/autobi_py

Python bindings for AuToBI: an Automatic prosodic annotation tool written in Java.

Primary LanguageJava

AuToBI-py

A Python wrapper and interfacing library around AuToBI that I wrote for my Bachelor's thesis. AuToBI is effectively the only publically available system for the automatic generation of prosody transcriptions, created by Andrew Rosenberg for his PhD in 2012.

Modern research uses AuToBI as a baseline but rarely interfaces with it directly (and when they do, they do so via the command line with all limitations that come with that, such as AASP), as modern tooling generally uses Python over Java.

AuToBI_py provides a simple Python interface for AuToBI's feature generation systems, as well as the parts of AuToBI that are available from the command line. Please check out the README of the Python library for the Python documentation.

The project consists of three parts. AuToBI itself, which had to be forked and slightly rewritten to be able to provide the interface, an adapter that provides the JVM interface in Scala, and a python library that uses py4j to interface with this adapter and provide a cleaner python API.

AuToBI

The AuToBI system for automatically generating prosody transcriptions, released under the Apache2 license. Only slightly modified for this version. There are two major changes to the original: the migration from Apache Ant to sbt, which is used for better cross-compiling, and the migration from Java 6 to Java 20, which was needed for loading the code into Python. Despite all these changes, the functional behavior should be identical to the original.

Build with sbt:

# Compile only autobi itself
sbt "autobi/compile"

# Create one "Uber-jar" that contains all dependencies
# Similar to how the original AuToBI was distributed
sbt "autobi/assembly"

Run tests:

sbt "autobi/test"

Adapter

The AuTOBI adapter is a minimal Scala library written to turn the AuToBI application into a library. It exposes the core functionality of AuToBI in a way that makes it possible to interface it sensibly. Theoretically speaking, it could be used in any JVM language, however, it was written with py4j in mind, and thus key API functions only take strings as their inputs, making them less effective than one could expect of a native library.

Build with sbt:

# Compile only the adapter
sbt "adapter/compile"

# Compile the adapter into an "Uber-jar" that contains all dependencies.
# It is this exact jar that is being interfaced in the python library
sbt "adapter/assembly"

run tests:

# Currently, because of a lack of time, the test suite is only very minimal
sbt "adapter/test"

Python library

The Python library is the part of this application that is expected to be used.

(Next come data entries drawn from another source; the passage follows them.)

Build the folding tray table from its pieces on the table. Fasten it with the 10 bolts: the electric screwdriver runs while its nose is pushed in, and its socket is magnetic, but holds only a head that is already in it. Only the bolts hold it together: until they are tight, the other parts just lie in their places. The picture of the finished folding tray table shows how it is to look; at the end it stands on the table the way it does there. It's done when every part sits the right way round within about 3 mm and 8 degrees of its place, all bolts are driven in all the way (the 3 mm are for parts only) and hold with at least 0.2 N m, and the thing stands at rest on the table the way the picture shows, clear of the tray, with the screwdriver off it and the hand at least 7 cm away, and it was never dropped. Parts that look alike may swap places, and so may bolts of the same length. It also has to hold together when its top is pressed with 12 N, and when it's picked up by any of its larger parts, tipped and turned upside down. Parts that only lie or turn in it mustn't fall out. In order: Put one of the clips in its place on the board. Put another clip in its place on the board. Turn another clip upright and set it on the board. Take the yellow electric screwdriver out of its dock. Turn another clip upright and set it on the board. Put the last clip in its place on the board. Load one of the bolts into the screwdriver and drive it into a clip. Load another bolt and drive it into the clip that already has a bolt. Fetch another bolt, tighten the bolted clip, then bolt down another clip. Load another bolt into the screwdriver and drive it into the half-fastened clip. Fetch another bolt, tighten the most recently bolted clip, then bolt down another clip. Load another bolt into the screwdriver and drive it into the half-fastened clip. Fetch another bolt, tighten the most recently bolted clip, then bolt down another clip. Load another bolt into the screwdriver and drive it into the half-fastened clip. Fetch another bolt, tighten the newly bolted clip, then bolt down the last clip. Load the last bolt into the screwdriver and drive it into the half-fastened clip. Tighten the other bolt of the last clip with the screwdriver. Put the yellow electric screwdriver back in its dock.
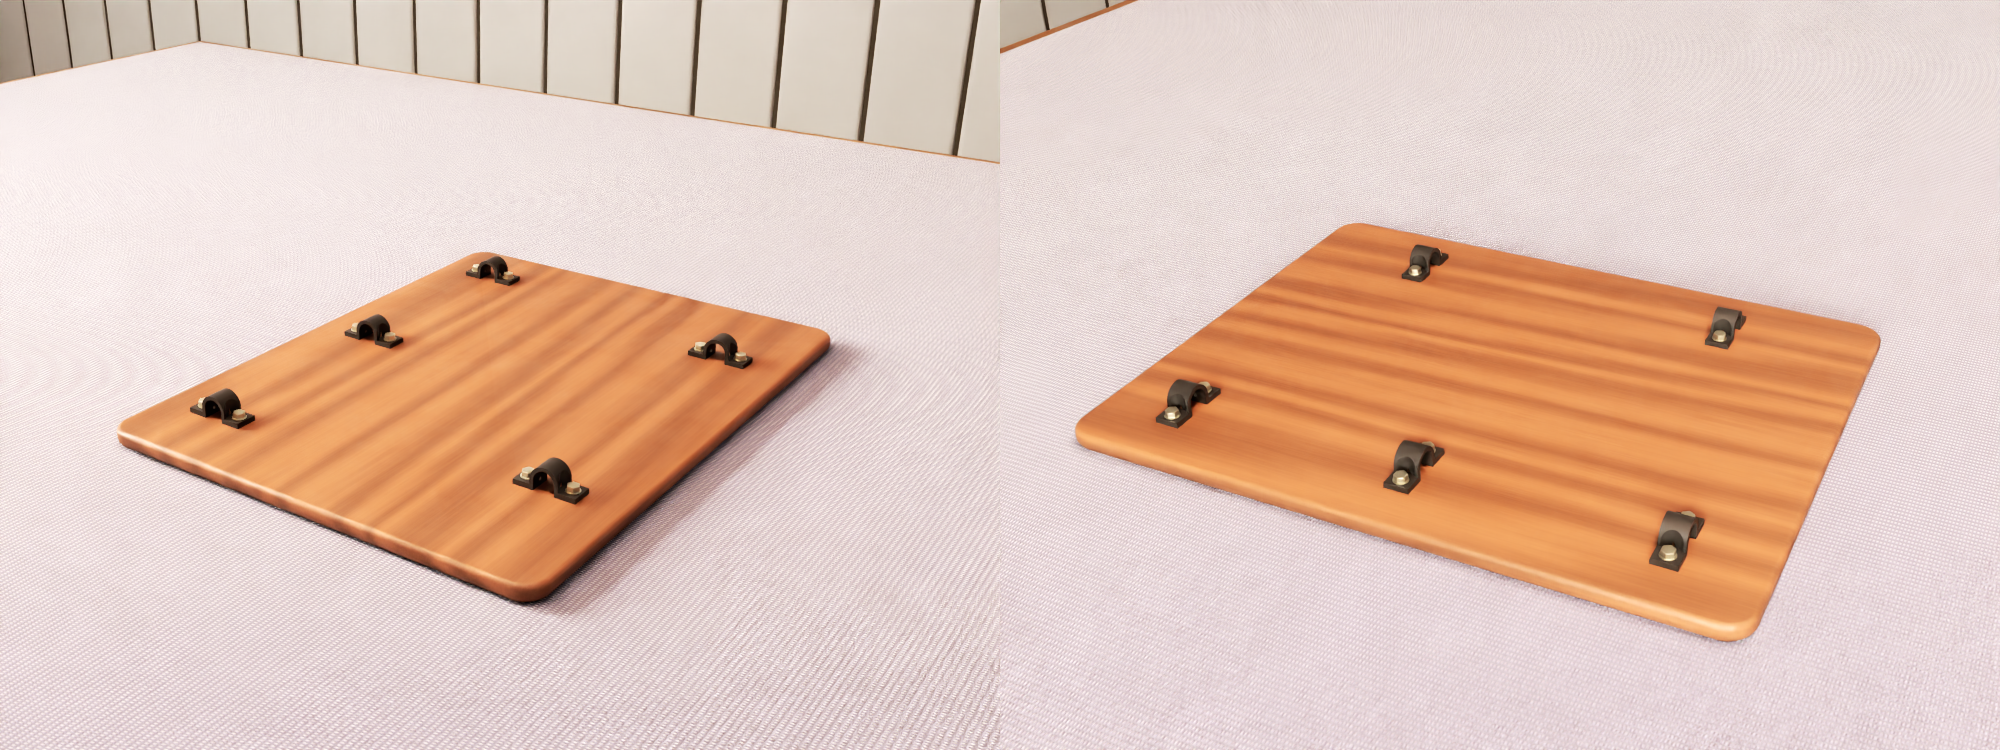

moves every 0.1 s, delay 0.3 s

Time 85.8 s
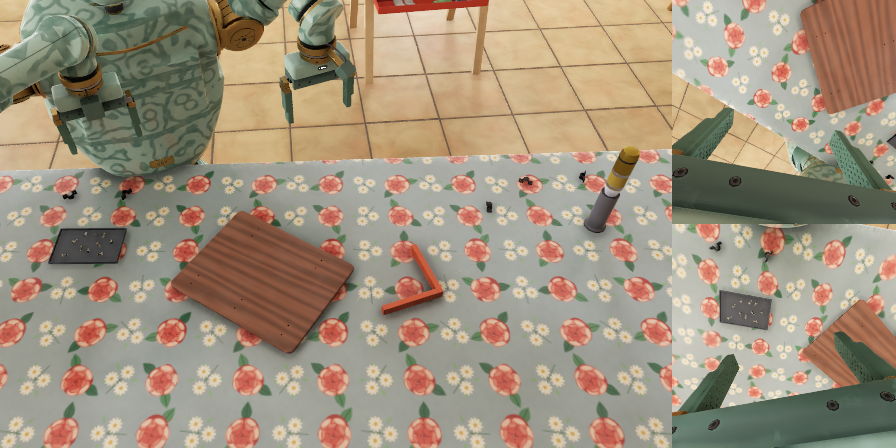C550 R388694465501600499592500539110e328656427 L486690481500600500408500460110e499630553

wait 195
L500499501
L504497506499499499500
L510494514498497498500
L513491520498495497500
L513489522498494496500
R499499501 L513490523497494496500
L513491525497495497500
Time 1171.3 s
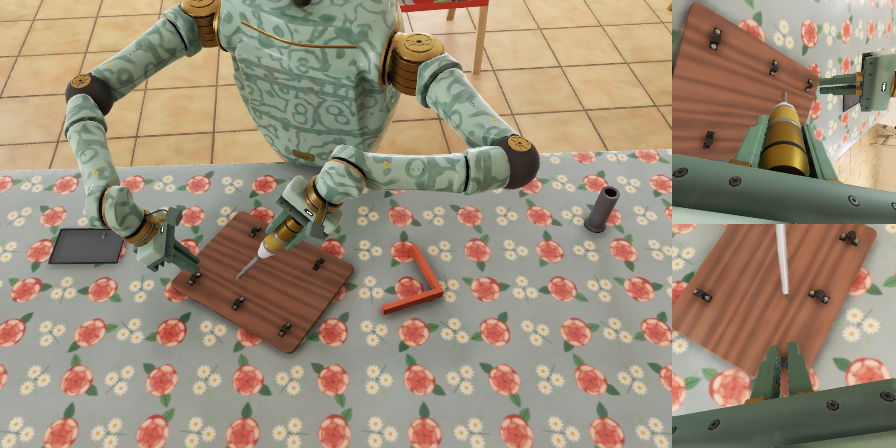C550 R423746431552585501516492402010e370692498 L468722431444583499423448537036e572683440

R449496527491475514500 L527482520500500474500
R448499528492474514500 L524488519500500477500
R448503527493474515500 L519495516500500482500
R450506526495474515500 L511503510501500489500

This is the ultimate end-point of this project. It exposes the AuToBI adapter in a Python interface using py4j and contains some needed boilerplate for calling this Java/Scala code like it is native Python.

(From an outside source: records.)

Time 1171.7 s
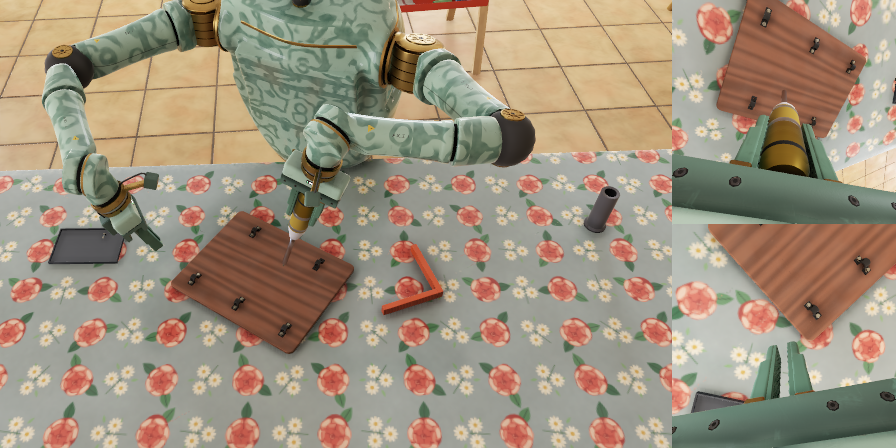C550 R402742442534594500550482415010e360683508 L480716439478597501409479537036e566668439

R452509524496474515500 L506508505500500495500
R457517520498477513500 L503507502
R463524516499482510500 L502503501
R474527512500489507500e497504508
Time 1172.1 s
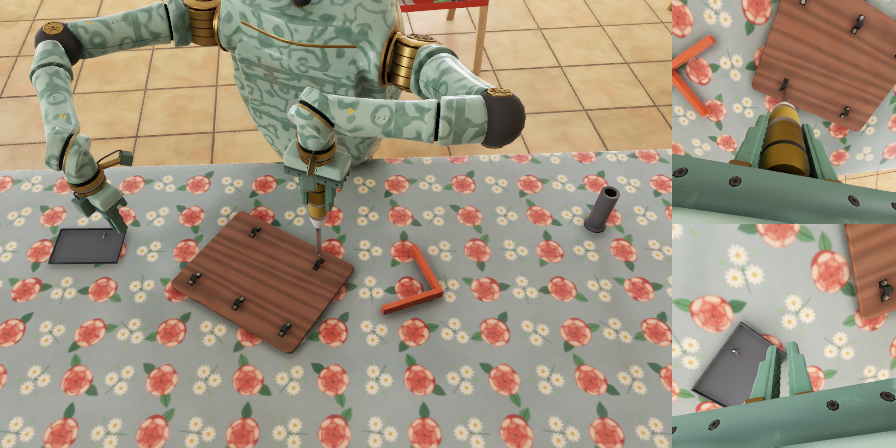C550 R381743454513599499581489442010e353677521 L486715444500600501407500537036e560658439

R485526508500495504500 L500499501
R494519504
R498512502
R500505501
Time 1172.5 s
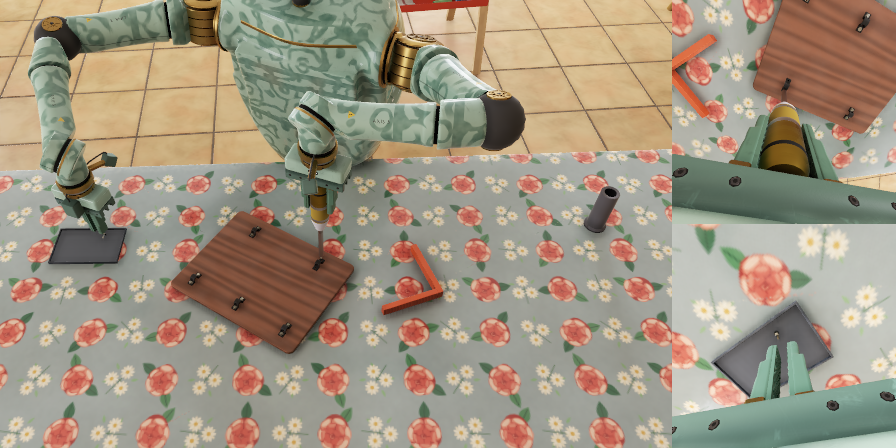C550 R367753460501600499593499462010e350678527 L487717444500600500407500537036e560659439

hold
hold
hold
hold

To run any Java or Scala code, a JVM needs to be running with the interfaced code available (through Java Reflections) in the jar. To compile this jar, move it to a location within the Python sources, and write the needed Python file to tell the other Python sources where it is, run:

sbt "python/assembly"

To work with the actual code, first cd python. After this, you are in a regular python library project. To run the tests run:

# Install current version of package locally to be able to test it.
python3 -m pip install -e .

python3 -m pytest --cov=autobi tests/